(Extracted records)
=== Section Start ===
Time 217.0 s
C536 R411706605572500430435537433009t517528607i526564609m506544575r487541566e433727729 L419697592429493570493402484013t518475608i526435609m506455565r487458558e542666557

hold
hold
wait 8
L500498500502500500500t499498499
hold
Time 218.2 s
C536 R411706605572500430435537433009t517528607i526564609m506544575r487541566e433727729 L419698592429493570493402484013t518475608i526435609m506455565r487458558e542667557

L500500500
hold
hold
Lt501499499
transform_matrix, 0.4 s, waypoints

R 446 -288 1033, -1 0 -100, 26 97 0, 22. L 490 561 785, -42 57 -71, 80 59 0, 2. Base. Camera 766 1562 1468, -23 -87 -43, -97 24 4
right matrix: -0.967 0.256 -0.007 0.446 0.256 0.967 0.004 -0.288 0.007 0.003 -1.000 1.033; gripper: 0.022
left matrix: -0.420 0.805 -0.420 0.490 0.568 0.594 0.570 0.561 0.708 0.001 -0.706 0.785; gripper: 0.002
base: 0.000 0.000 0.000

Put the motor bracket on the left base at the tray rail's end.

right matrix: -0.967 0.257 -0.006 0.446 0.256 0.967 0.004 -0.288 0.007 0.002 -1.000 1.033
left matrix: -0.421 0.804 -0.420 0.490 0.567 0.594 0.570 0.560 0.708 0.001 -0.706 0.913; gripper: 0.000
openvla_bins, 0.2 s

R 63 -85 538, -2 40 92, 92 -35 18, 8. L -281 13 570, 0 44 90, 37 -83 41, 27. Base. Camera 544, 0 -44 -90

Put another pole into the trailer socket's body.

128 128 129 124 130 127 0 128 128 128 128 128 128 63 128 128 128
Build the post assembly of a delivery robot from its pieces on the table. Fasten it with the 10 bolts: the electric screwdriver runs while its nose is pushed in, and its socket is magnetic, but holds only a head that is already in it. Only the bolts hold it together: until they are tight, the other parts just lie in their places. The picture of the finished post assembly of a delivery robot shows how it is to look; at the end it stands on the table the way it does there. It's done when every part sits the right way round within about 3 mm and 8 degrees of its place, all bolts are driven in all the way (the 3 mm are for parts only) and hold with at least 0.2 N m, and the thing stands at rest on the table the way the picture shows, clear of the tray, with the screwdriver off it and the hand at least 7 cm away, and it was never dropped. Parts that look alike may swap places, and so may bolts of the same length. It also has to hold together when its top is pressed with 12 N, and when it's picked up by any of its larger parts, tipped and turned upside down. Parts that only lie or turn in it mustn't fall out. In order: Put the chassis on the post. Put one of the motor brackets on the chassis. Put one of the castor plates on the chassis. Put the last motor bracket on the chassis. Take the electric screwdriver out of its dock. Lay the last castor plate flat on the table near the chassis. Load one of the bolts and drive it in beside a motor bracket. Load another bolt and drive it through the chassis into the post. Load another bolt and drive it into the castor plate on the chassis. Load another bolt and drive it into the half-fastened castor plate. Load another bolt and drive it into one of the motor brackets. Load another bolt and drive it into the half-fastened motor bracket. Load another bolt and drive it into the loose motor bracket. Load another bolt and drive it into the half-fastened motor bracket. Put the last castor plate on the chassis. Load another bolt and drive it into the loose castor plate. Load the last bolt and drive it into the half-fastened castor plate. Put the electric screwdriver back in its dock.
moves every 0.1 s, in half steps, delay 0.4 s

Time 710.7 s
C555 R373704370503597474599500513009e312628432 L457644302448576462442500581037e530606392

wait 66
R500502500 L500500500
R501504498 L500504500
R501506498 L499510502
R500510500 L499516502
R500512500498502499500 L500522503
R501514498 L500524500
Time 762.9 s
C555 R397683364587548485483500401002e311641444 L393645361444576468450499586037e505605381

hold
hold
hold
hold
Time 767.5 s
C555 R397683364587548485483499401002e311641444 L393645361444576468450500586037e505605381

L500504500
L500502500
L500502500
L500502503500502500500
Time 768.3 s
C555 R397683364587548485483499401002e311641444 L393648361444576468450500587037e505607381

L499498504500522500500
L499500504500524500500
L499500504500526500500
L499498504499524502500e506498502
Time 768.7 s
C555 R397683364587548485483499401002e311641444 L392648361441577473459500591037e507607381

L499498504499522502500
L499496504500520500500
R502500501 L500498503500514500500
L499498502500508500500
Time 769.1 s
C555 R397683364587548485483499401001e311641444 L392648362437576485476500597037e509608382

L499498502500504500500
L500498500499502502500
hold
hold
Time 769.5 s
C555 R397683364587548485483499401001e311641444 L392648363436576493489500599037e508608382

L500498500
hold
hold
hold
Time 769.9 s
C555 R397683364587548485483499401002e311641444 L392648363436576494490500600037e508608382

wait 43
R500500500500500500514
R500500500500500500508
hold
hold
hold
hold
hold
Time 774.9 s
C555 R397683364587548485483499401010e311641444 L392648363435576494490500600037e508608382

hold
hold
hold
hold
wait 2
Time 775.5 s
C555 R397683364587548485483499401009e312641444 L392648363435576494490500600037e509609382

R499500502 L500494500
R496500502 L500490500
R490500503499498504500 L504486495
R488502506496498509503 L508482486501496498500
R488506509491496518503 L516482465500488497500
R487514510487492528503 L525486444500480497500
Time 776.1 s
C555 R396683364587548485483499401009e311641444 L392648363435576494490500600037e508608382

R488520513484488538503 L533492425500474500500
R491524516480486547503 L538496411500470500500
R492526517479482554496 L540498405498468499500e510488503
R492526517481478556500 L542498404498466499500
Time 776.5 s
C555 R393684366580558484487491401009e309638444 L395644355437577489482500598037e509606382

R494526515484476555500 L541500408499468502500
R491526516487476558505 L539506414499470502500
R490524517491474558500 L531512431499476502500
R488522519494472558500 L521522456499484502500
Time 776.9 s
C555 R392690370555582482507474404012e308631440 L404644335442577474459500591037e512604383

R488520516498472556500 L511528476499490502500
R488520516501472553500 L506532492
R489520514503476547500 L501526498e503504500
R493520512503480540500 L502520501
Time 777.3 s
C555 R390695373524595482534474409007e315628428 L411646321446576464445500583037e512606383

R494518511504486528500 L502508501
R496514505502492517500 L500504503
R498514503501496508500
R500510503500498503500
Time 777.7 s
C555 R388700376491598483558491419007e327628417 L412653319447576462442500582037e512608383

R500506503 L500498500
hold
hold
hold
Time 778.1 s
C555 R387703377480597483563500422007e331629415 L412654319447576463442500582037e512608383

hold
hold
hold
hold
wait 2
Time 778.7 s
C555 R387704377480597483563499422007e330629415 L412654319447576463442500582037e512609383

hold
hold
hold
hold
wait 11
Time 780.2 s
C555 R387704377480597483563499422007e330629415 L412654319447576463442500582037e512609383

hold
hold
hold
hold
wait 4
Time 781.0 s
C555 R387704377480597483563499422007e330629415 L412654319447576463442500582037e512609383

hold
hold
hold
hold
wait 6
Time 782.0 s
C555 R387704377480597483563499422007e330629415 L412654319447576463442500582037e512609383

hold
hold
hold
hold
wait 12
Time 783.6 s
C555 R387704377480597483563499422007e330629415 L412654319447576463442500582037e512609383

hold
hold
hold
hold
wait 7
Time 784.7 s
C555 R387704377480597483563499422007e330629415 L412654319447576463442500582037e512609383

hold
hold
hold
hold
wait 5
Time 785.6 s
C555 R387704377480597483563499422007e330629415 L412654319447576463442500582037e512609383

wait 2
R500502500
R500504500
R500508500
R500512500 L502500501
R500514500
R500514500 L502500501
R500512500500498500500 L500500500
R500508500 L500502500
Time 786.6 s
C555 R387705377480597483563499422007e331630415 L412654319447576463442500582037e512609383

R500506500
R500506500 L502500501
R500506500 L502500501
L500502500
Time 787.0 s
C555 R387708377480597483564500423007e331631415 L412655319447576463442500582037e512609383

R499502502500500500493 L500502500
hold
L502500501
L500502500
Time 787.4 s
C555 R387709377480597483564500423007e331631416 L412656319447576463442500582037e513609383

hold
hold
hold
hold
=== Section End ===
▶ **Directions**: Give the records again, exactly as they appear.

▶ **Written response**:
Time 217.0 s
C536 R411706605572500430435537433009t517528607i526564609m506544575r487541566e433727729 L419697592429493570493402484013t518475608i526435609m506455565r487458558e542666557

hold
hold
wait 8
L500498500502500500500t499498499
hold
Time 218.2 s
C536 R411706605572500430435537433009t517528607i526564609m506544575r487541566e433727729 L419698592429493570493402484013t518475608i526435609m506455565r487458558e542667557

L500500500
hold
hold
Lt501499499
transform_matrix, 0.4 s, waypoints

R 446 -288 1033, -1 0 -100, 26 97 0, 22. L 490 561 785, -42 57 -71, 80 59 0, 2. Base. Camera 766 1562 1468, -23 -87 -43, -97 24 4
right matrix: -0.967 0.256 -0.007 0.446 0.256 0.967 0.004 -0.288 0.007 0.003 -1.000 1.033; gripper: 0.022
left matrix: -0.420 0.805 -0.420 0.490 0.568 0.594 0.570 0.561 0.708 0.001 -0.706 0.785; gripper: 0.002
base: 0.000 0.000 0.000

Put the motor bracket on the left base at the tray rail's end.

right matrix: -0.967 0.257 -0.006 0.446 0.256 0.967 0.004 -0.288 0.007 0.002 -1.000 1.033
left matrix: -0.421 0.804 -0.420 0.490 0.567 0.594 0.570 0.560 0.708 0.001 -0.706 0.913; gripper: 0.000
openvla_bins, 0.2 s

R 63 -85 538, -2 40 92, 92 -35 18, 8. L -281 13 570, 0 44 90, 37 -83 41, 27. Base. Camera 544, 0 -44 -90

Put another pole into the trailer socket's body.

128 128 129 124 130 127 0 128 128 128 128 128 128 63 128 128 128
Build the post assembly of a delivery robot from its pieces on the table. Fasten it with the 10 bolts: the electric screwdriver runs while its nose is pushed in, and its socket is magnetic, but holds only a head that is already in it. Only the bolts hold it together: until they are tight, the other parts just lie in their places. The picture of the finished post assembly of a delivery robot shows how it is to look; at the end it stands on the table the way it does there. It's done when every part sits the right way round within about 3 mm and 8 degrees of its place, all bolts are driven in all the way (the 3 mm are for parts only) and hold with at least 0.2 N m, and the thing stands at rest on the table the way the picture shows, clear of the tray, with the screwdriver off it and the hand at least 7 cm away, and it was never dropped. Parts that look alike may swap places, and so may bolts of the same length. It also has to hold together when its top is pressed with 12 N, and when it's picked up by any of its larger parts, tipped and turned upside down. Parts that only lie or turn in it mustn't fall out. In order: Put the chassis on the post. Put one of the motor brackets on the chassis. Put one of the castor plates on the chassis. Put the last motor bracket on the chassis. Take the electric screwdriver out of its dock. Lay the last castor plate flat on the table near the chassis. Load one of the bolts and drive it in beside a motor bracket. Load another bolt and drive it through the chassis into the post. Load another bolt and drive it into the castor plate on the chassis. Load another bolt and drive it into the half-fastened castor plate. Load another bolt and drive it into one of the motor brackets. Load another bolt and drive it into the half-fastened motor bracket. Load another bolt and drive it into the loose motor bracket. Load another bolt and drive it into the half-fastened motor bracket. Put the last castor plate on the chassis. Load another bolt and drive it into the loose castor plate. Load the last bolt and drive it into the half-fastened castor plate. Put the electric screwdriver back in its dock.
moves every 0.1 s, in half steps, delay 0.4 s

Time 710.7 s
C555 R373704370503597474599500513009e312628432 L457644302448576462442500581037e530606392

wait 66
R500502500 L500500500
R501504498 L500504500
R501506498 L499510502
R500510500 L499516502
R500512500498502499500 L500522503
R501514498 L500524500
Time 762.9 s
C555 R397683364587548485483500401002e311641444 L393645361444576468450499586037e505605381

hold
hold
hold
hold
Time 767.5 s
C555 R397683364587548485483499401002e311641444 L393645361444576468450500586037e505605381

L500504500
L500502500
L500502500
L500502503500502500500
Time 768.3 s
C555 R397683364587548485483499401002e311641444 L393648361444576468450500587037e505607381

L499498504500522500500
L499500504500524500500
L499500504500526500500
L499498504499524502500e506498502
Time 768.7 s
C555 R397683364587548485483499401002e311641444 L392648361441577473459500591037e507607381

L499498504499522502500
L499496504500520500500
R502500501 L500498503500514500500
L499498502500508500500
Time 769.1 s
C555 R397683364587548485483499401001e311641444 L392648362437576485476500597037e509608382

L499498502500504500500
L500498500499502502500
hold
hold
Time 769.5 s
C555 R397683364587548485483499401001e311641444 L392648363436576493489500599037e508608382

L500498500
hold
hold
hold
Time 769.9 s
C555 R397683364587548485483499401002e311641444 L392648363436576494490500600037e508608382

wait 43
R500500500500500500514
R500500500500500500508
hold
hold
hold
hold
hold
Time 774.9 s
C555 R397683364587548485483499401010e311641444 L392648363435576494490500600037e508608382

hold
hold
hold
hold
wait 2
Time 775.5 s
C555 R397683364587548485483499401009e312641444 L392648363435576494490500600037e509609382

R499500502 L500494500
R496500502 L500490500
R490500503499498504500 L504486495
R488502506496498509503 L508482486501496498500
R488506509491496518503 L516482465500488497500
R487514510487492528503 L525486444500480497500
Time 776.1 s
C555 R396683364587548485483499401009e311641444 L392648363435576494490500600037e508608382

R488520513484488538503 L533492425500474500500
R491524516480486547503 L538496411500470500500
R492526517479482554496 L540498405498468499500e510488503
R492526517481478556500 L542498404498466499500
Time 776.5 s
C555 R393684366580558484487491401009e309638444 L395644355437577489482500598037e509606382

R494526515484476555500 L541500408499468502500
R491526516487476558505 L539506414499470502500
R490524517491474558500 L531512431499476502500
R488522519494472558500 L521522456499484502500
Time 776.9 s
C555 R392690370555582482507474404012e308631440 L404644335442577474459500591037e512604383

R488520516498472556500 L511528476499490502500
R488520516501472553500 L506532492
R489520514503476547500 L501526498e503504500
R493520512503480540500 L502520501
Time 777.3 s
C555 R390695373524595482534474409007e315628428 L411646321446576464445500583037e512606383

R494518511504486528500 L502508501
R496514505502492517500 L500504503
R498514503501496508500
R500510503500498503500
Time 777.7 s
C555 R388700376491598483558491419007e327628417 L412653319447576462442500582037e512608383

R500506503 L500498500
hold
hold
hold
Time 778.1 s
C555 R387703377480597483563500422007e331629415 L412654319447576463442500582037e512608383

hold
hold
hold
hold
wait 2
Time 778.7 s
C555 R387704377480597483563499422007e330629415 L412654319447576463442500582037e512609383

hold
hold
hold
hold
wait 11
Time 780.2 s
C555 R387704377480597483563499422007e330629415 L412654319447576463442500582037e512609383

hold
hold
hold
hold
wait 4
Time 781.0 s
C555 R387704377480597483563499422007e330629415 L412654319447576463442500582037e512609383

hold
hold
hold
hold
wait 6
Time 782.0 s
C555 R387704377480597483563499422007e330629415 L412654319447576463442500582037e512609383

hold
hold
hold
hold
wait 12
Time 783.6 s
C555 R387704377480597483563499422007e330629415 L412654319447576463442500582037e512609383

hold
hold
hold
hold
wait 7
Time 784.7 s
C555 R387704377480597483563499422007e330629415 L412654319447576463442500582037e512609383

hold
hold
hold
hold
wait 5
Time 785.6 s
C555 R387704377480597483563499422007e330629415 L412654319447576463442500582037e512609383

wait 2
R500502500
R500504500
R500508500
R500512500 L502500501
R500514500
R500514500 L502500501
R500512500500498500500 L500500500
R500508500 L500502500
Time 786.6 s
C555 R387705377480597483563499422007e331630415 L412654319447576463442500582037e512609383

R500506500
R500506500 L502500501
R500506500 L502500501
L500502500
Time 787.0 s
C555 R387708377480597483564500423007e331631415 L412655319447576463442500582037e512609383

R499502502500500500493 L500502500
hold
L502500501
L500502500
Time 787.4 s
C555 R387709377480597483564500423007e331631416 L412656319447576463442500582037e513609383

hold
hold
hold
hold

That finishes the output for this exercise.